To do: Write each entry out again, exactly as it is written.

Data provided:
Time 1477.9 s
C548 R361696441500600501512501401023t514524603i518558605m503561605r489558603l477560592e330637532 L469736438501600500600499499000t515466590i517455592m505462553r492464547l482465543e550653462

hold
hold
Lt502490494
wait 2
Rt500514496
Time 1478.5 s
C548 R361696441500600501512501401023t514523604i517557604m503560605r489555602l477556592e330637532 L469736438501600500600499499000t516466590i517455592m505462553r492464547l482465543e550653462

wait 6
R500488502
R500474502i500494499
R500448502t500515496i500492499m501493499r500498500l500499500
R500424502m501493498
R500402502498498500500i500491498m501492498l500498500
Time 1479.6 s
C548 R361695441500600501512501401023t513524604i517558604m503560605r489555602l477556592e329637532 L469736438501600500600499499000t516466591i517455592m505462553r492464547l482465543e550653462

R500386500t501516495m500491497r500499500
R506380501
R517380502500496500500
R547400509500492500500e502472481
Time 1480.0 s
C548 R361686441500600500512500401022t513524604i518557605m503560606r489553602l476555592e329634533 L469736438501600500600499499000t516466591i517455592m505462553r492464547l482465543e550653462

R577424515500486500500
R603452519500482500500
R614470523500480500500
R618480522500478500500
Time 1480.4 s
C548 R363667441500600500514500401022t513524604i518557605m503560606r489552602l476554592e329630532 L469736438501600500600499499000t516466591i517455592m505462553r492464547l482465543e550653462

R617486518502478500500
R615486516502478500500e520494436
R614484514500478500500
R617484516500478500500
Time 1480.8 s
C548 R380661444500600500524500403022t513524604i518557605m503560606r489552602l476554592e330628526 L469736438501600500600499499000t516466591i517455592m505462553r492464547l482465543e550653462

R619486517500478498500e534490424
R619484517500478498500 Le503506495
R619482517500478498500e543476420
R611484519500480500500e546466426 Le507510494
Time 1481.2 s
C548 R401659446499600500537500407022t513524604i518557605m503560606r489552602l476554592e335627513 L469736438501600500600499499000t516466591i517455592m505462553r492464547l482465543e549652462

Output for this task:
Time 1477.9 s
C548 R361696441500600501512501401023t514524603i518558605m503561605r489558603l477560592e330637532 L469736438501600500600499499000t515466590i517455592m505462553r492464547l482465543e550653462

hold
hold
Lt502490494
wait 2
Rt500514496
Time 1478.5 s
C548 R361696441500600501512501401023t514523604i517557604m503560605r489555602l477556592e330637532 L469736438501600500600499499000t516466590i517455592m505462553r492464547l482465543e550653462

wait 6
R500488502
R500474502i500494499
R500448502t500515496i500492499m501493499r500498500l500499500
R500424502m501493498
R500402502498498500500i500491498m501492498l500498500
Time 1479.6 s
C548 R361695441500600501512501401023t513524604i517558604m503560605r489555602l477556592e329637532 L469736438501600500600499499000t516466591i517455592m505462553r492464547l482465543e550653462

R500386500t501516495m500491497r500499500
R506380501
R517380502500496500500
R547400509500492500500e502472481
Time 1480.0 s
C548 R361686441500600500512500401022t513524604i518557605m503560606r489553602l476555592e329634533 L469736438501600500600499499000t516466591i517455592m505462553r492464547l482465543e550653462

R577424515500486500500
R603452519500482500500
R614470523500480500500
R618480522500478500500
Time 1480.4 s
C548 R363667441500600500514500401022t513524604i518557605m503560606r489552602l476554592e329630532 L469736438501600500600499499000t516466591i517455592m505462553r492464547l482465543e550653462

R617486518502478500500
R615486516502478500500e520494436
R614484514500478500500
R617484516500478500500
Time 1480.8 s
C548 R380661444500600500524500403022t513524604i518557605m503560606r489552602l476554592e330628526 L469736438501600500600499499000t516466591i517455592m505462553r492464547l482465543e550653462

R619486517500478498500e534490424
R619484517500478498500 Le503506495
R619482517500478498500e543476420
R611484519500480500500e546466426 Le507510494
Time 1481.2 s
C548 R401659446499600500537500407022t513524604i518557605m503560606r489552602l476554592e335627513 L469736438501600500600499499000t516466591i517455592m505462553r492464547l482465543e549652462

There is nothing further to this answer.